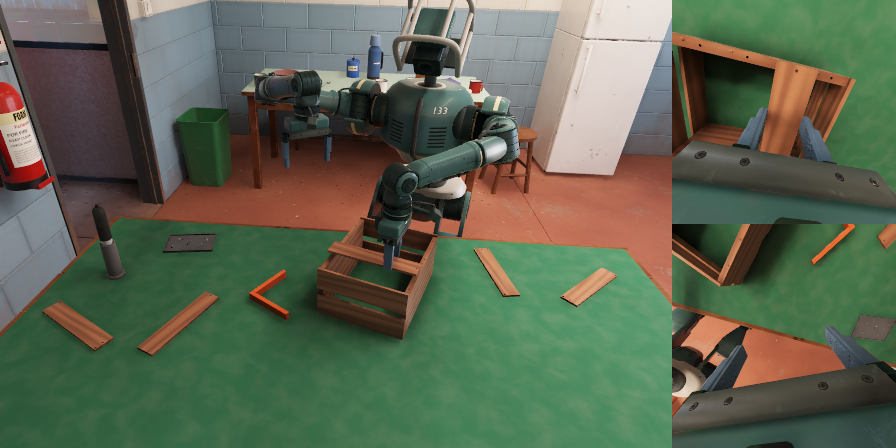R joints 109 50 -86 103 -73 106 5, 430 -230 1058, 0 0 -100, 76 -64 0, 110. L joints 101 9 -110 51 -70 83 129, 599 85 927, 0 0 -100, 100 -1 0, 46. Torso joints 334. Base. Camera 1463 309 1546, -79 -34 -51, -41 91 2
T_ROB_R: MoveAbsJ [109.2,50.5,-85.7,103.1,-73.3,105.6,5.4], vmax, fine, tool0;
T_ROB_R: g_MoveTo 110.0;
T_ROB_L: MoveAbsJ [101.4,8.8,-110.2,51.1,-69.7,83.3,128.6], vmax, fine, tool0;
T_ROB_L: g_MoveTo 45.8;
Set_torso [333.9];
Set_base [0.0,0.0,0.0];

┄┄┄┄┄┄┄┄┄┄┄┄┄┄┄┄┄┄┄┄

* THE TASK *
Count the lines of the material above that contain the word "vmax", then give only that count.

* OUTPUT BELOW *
2